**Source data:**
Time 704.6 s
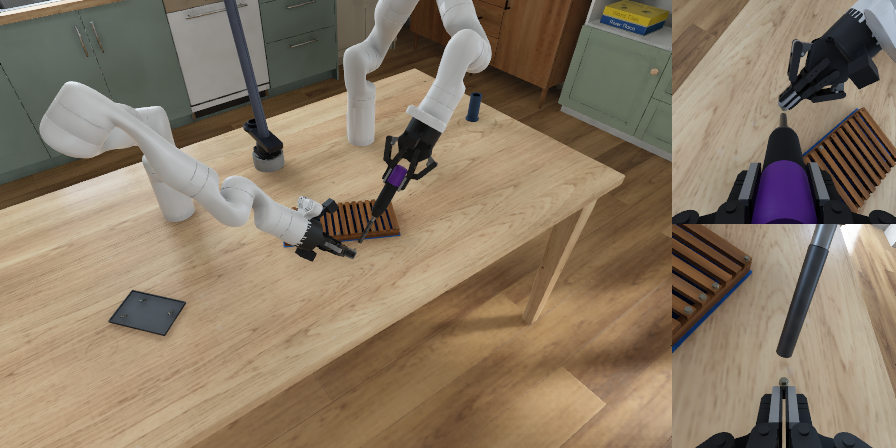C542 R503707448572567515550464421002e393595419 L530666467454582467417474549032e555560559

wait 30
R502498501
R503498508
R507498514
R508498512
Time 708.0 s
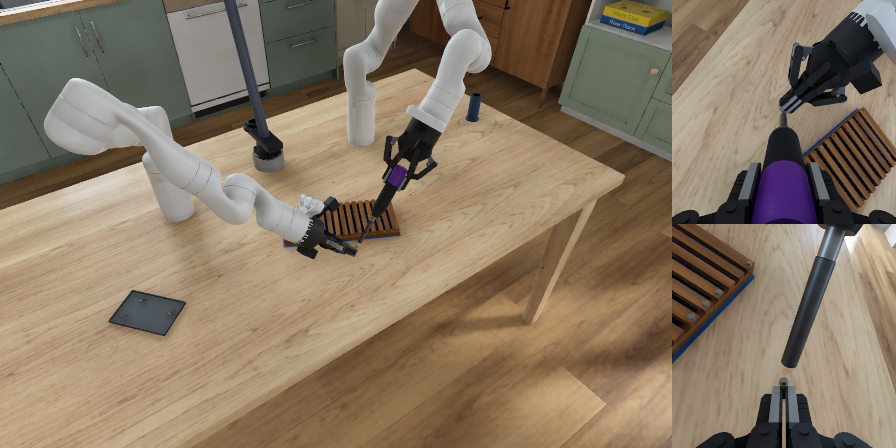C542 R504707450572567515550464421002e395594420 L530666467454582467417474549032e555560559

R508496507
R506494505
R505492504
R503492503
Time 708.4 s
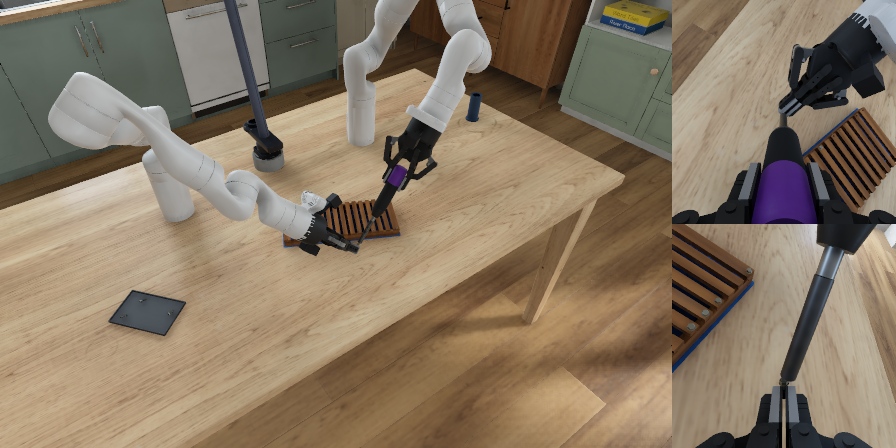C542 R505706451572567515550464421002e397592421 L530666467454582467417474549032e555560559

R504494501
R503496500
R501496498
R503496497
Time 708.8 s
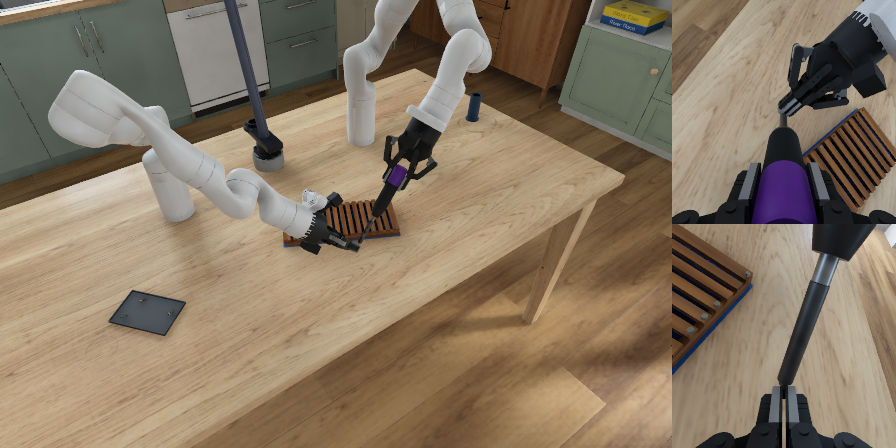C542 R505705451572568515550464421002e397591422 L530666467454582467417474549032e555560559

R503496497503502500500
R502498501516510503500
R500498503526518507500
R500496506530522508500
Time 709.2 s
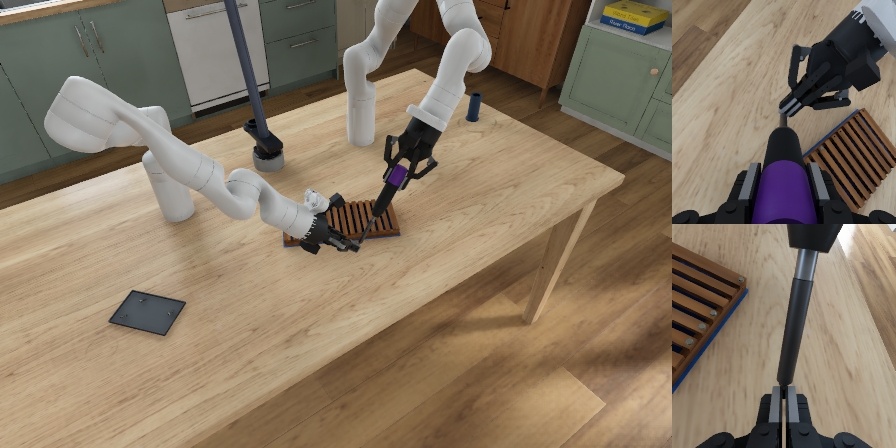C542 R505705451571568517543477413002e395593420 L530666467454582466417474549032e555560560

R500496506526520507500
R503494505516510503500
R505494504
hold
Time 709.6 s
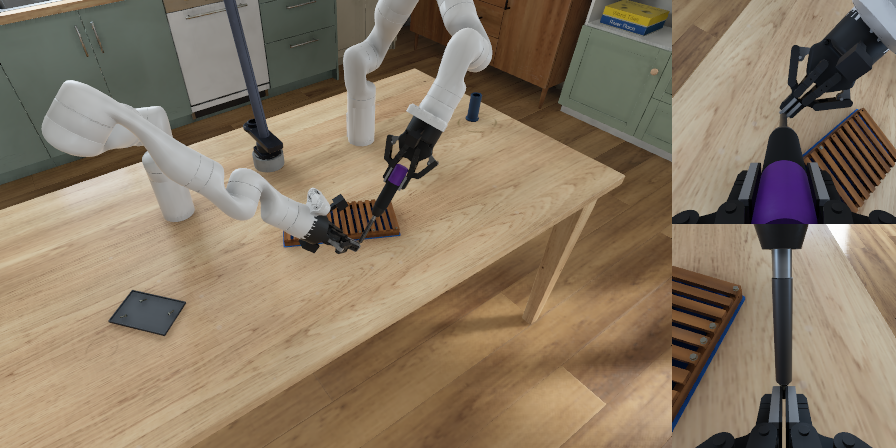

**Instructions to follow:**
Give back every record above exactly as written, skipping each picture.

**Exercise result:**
Time 704.6 s
C542 R503707448572567515550464421002e393595419 L530666467454582467417474549032e555560559

wait 30
R502498501
R503498508
R507498514
R508498512
Time 708.0 s
C542 R504707450572567515550464421002e395594420 L530666467454582467417474549032e555560559

R508496507
R506494505
R505492504
R503492503
Time 708.4 s
C542 R505706451572567515550464421002e397592421 L530666467454582467417474549032e555560559

R504494501
R503496500
R501496498
R503496497
Time 708.8 s
C542 R505705451572568515550464421002e397591422 L530666467454582467417474549032e555560559

R503496497503502500500
R502498501516510503500
R500498503526518507500
R500496506530522508500
Time 709.2 s
C542 R505705451571568517543477413002e395593420 L530666467454582466417474549032e555560560

R500496506526520507500
R503494505516510503500
R505494504
hold
Time 709.6 s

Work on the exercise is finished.